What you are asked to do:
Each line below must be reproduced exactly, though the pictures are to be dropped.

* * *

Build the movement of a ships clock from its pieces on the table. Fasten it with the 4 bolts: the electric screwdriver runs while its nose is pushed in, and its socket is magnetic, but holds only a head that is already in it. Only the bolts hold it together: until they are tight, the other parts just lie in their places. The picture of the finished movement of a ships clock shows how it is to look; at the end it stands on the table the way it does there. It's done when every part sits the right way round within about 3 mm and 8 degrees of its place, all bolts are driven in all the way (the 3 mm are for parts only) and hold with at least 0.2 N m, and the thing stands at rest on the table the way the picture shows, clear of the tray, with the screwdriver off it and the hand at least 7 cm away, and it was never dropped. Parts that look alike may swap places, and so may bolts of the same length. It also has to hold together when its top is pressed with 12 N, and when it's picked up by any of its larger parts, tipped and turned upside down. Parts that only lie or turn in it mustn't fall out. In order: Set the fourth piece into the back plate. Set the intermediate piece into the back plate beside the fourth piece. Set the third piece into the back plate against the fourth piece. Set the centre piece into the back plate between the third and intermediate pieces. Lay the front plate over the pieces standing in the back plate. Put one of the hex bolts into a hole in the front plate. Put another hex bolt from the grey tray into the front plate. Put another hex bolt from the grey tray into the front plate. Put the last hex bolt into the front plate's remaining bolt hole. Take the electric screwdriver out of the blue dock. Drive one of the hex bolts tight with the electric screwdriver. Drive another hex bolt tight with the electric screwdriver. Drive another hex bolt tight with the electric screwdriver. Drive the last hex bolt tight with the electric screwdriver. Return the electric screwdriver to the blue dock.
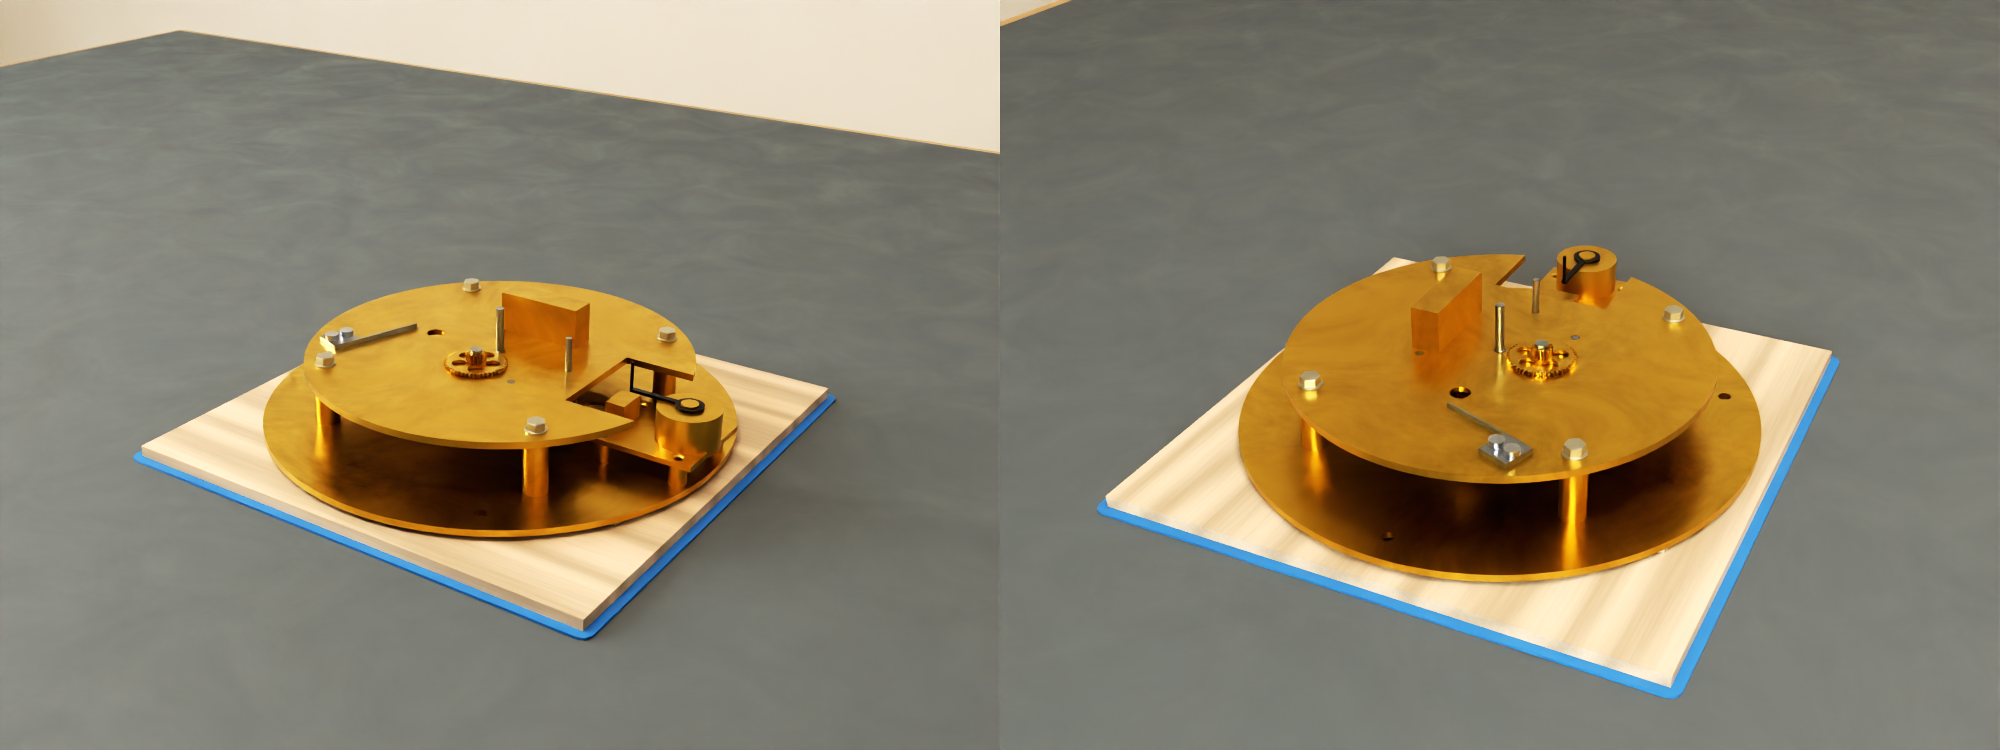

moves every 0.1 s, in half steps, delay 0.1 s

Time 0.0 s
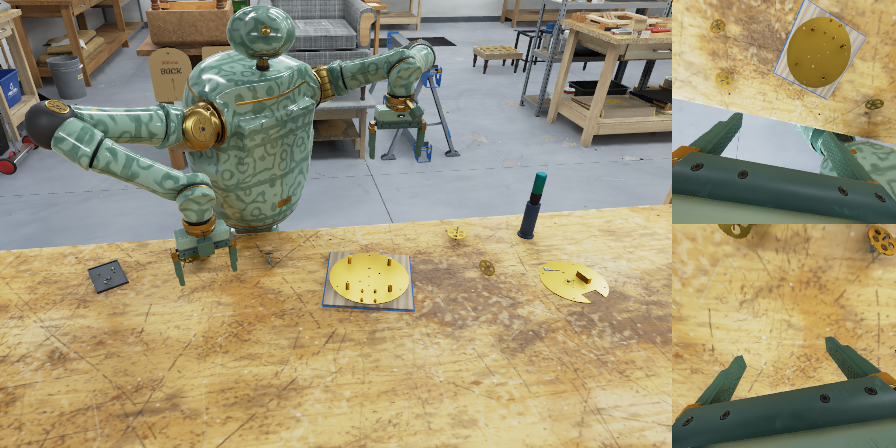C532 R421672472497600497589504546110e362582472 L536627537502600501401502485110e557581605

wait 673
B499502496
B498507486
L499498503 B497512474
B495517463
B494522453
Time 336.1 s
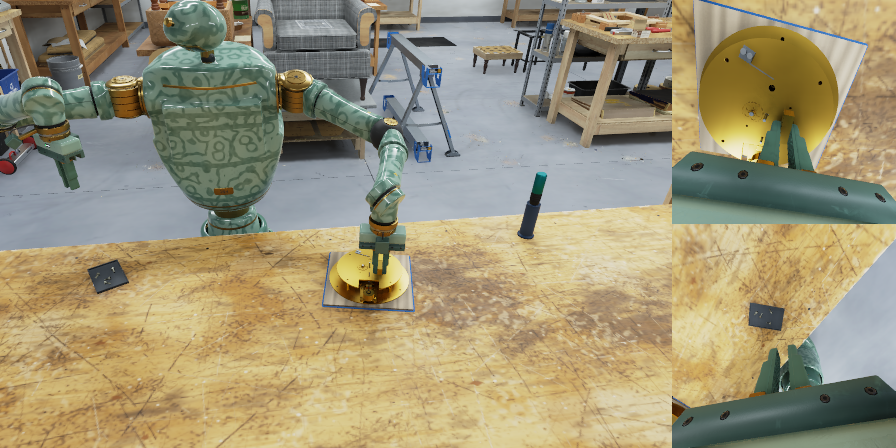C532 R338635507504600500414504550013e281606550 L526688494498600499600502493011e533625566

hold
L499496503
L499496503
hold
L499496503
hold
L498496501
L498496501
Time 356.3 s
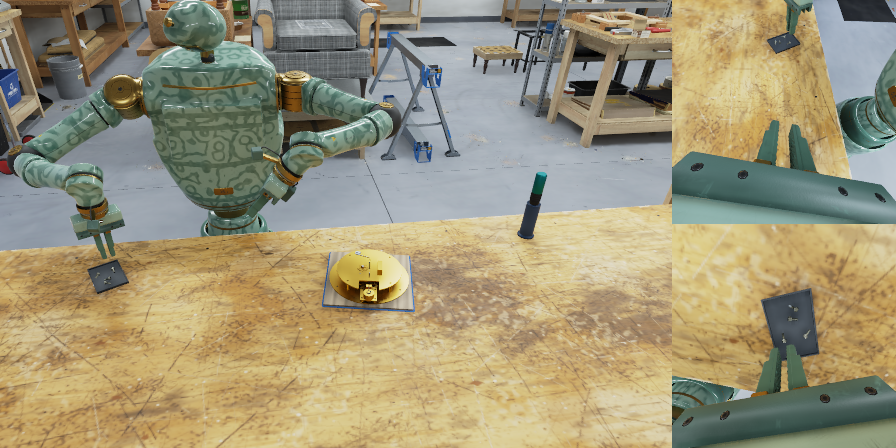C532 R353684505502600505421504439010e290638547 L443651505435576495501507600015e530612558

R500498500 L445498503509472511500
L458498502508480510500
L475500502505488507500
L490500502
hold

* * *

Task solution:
Build the movement of a ships clock from its pieces on the table. Fasten it with the 4 bolts: the electric screwdriver runs while its nose is pushed in, and its socket is magnetic, but holds only a head that is already in it. Only the bolts hold it together: until they are tight, the other parts just lie in their places. The picture of the finished movement of a ships clock shows how it is to look; at the end it stands on the table the way it does there. It's done when every part sits the right way round within about 3 mm and 8 degrees of its place, all bolts are driven in all the way (the 3 mm are for parts only) and hold with at least 0.2 N m, and the thing stands at rest on the table the way the picture shows, clear of the tray, with the screwdriver off it and the hand at least 7 cm away, and it was never dropped. Parts that look alike may swap places, and so may bolts of the same length. It also has to hold together when its top is pressed with 12 N, and when it's picked up by any of its larger parts, tipped and turned upside down. Parts that only lie or turn in it mustn't fall out. In order: Set the fourth piece into the back plate. Set the intermediate piece into the back plate beside the fourth piece. Set the third piece into the back plate against the fourth piece. Set the centre piece into the back plate between the third and intermediate pieces. Lay the front plate over the pieces standing in the back plate. Put one of the hex bolts into a hole in the front plate. Put another hex bolt from the grey tray into the front plate. Put another hex bolt from the grey tray into the front plate. Put the last hex bolt into the front plate's remaining bolt hole. Take the electric screwdriver out of the blue dock. Drive one of the hex bolts tight with the electric screwdriver. Drive another hex bolt tight with the electric screwdriver. Drive another hex bolt tight with the electric screwdriver. Drive the last hex bolt tight with the electric screwdriver. Return the electric screwdriver to the blue dock.

moves every 0.1 s, in half steps, delay 0.1 s

Time 0.0 s
C532 R421672472497600497589504546110e362582472 L536627537502600501401502485110e557581605

wait 673
B499502496
B498507486
L499498503 B497512474
B495517463
B494522453
Time 336.1 s
C532 R338635507504600500414504550013e281606550 L526688494498600499600502493011e533625566

hold
L499496503
L499496503
hold
L499496503
hold
L498496501
L498496501
Time 356.3 s
C532 R353684505502600505421504439010e290638547 L443651505435576495501507600015e530612558

R500498500 L445498503509472511500
L458498502508480510500
L475500502505488507500
L490500502
hold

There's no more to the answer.